Le Quotidien du Pharmacien.-Les coopérations entre les opérateurs de plateforme et les groupements de pharmaciens vont-elles faire décoller la téléconsultation à l’officine ?
François Lescure.- Nous ne sommes qu’au début des accords commerciaux avec les groupements. Cependant, je crois beaucoup au rôle de premier recours du pharmacien. Car en l’absence de médecin, il faut fournir au pharmacien toutes les facilités pour accéder à la téléconsultation afin d’offrir cette solution aux patients. Toutefois, à l’heure actuelle, on demande beaucoup de sacrifices aux pharmaciens. Tant qu’il n’y a pas de valorisation des actes de téléconsultation, celle-ci va difficilement décoller. Il faut rémunérer le pharmacien au juste prix, c’est la première des revendications que la profession devrait avoir.
Peut-on imaginer de nouveaux modèles économiques, sachant qu’aujourd’hui la principale source de financement reste le forfait mis à la disposition par l’assurance-maladie ?
C’est un fait que la téléconsultation à l’officine n’est pas rentable aujourd’hui. Dans ce contexte, il serait peut-être envisageable que les groupements puissent prendre ce service à leur charge.
Quelles sont les autres limites auxquelles la téléconsultation se confronte actuellement ?

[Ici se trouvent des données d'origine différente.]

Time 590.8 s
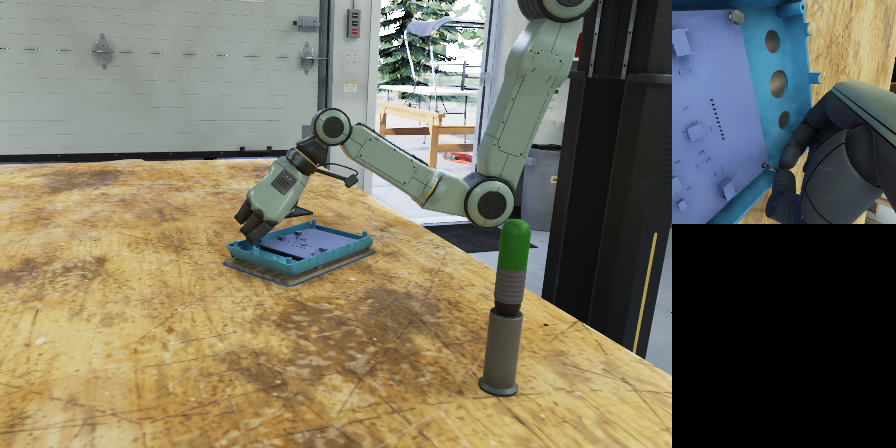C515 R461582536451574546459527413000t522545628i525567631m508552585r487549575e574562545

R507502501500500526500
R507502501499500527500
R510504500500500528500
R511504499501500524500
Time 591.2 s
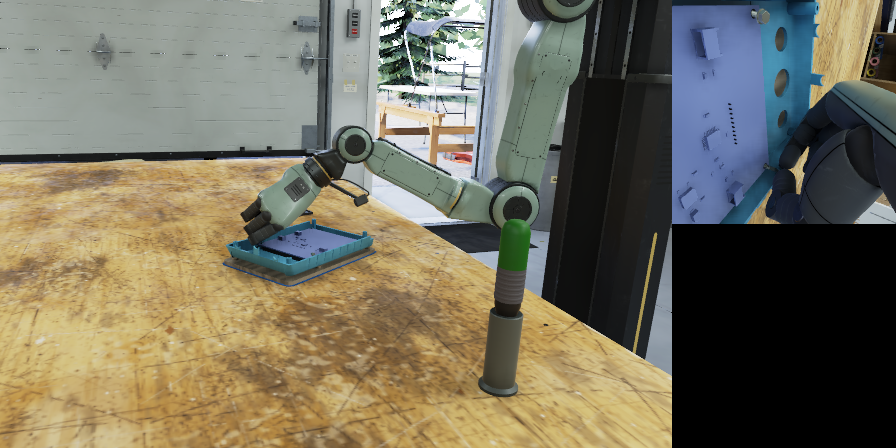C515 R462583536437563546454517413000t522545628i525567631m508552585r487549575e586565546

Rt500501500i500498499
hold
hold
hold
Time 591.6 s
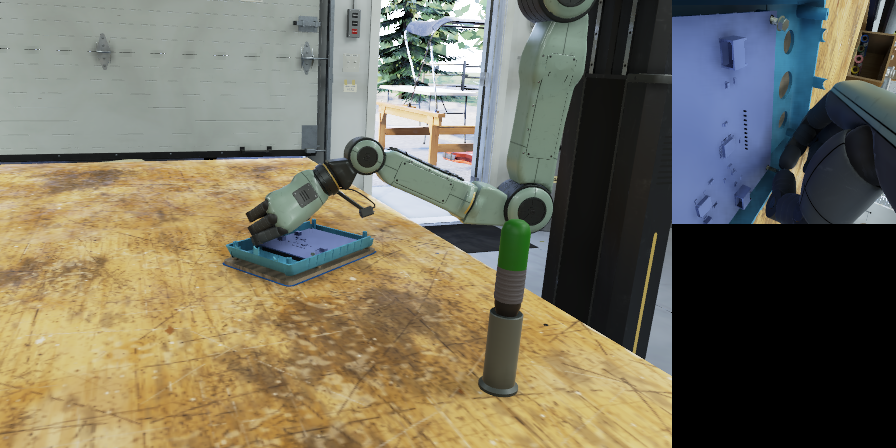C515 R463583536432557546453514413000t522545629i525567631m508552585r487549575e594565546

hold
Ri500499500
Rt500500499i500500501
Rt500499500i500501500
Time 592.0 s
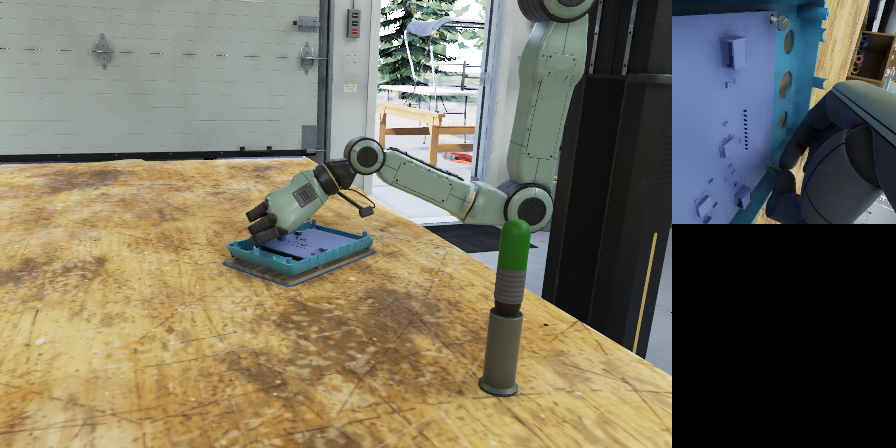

Le déploiement de la téléconsultation est conditionné à des capacités en temps médical suffisantes. Aujourd’hui, nous nous employons à multiplier les contrats avec les médecins. En ce qui concerne ma société, MédecinDirect, nous travaillons avec 75 praticiens. D’autres opérateurs ont déjà 200 ou 300 médecins enregistrés sur leur plateforme. Nous sommes à la recherche d’autres ressources, ailleurs, par exemple, en jouant sur les décalages horaires avec les médecins des DOM-TOM. Nous sommes, nous opérateurs, mobilisés pour améliorer sans cesse l’organisation et la rendre plus fluide.
Quels atouts peuvent apporter aujourd’hui les groupements dans le déploiement de la téléconsultation ?
Il sera plus confortable pour un pharmacien de pouvoir s’appuyer sur une solution validée par son groupement. Un groupement qui pour sa part détiendra tout le savoir-faire et un certain degré de volume non négligeable pour négocier avec les sociétés de télémédecine.
Peut-on craindre que les nouvelles habitudes des patients qui ont consulté directement un médecin depuis leur smartphone ou leur PC pendant la crise sanitaire rendent superflues à l’avenir les solutions en officine ?
Je voudrais tout d’abord rappeler que le système a tenu en dépit de sa montée en puissance vertigineuse. Le nombre de téléconsultations par jour a été multiplié par dix. Nous n’avons eu aucune rupture, ce qui est une excellente nouvelle. Autre constat, le pharmacien est là pour accompagner son patient dans sa téléconsultation, notamment dans la mesure des constantes. Par ailleurs, le pharmacien a l’avantage de pouvoir assister les personnes en souffrance, en difficultés. De plus, les patients ont besoin d’une ordonnance et de leur pharmacien pour leur délivrer les médicaments.
La crise sanitaire l’a démontré, tous les médecins se sont mis à la téléconsultation. Nous sommes aujourd’hui face à une modification profonde de notre environnement digital et de la prise en charge de notre santé. Ni nos solutions, ni le législateur, n’ont pour objectif de se substituer au médecin traitant. Ces réponses que nous sommes capables de fournir 24 heures/24, 7 jours/7 viennent en complément sur les territoires. Y compris si l’organisation territoriale passe par les infirmières et les pharmaciens.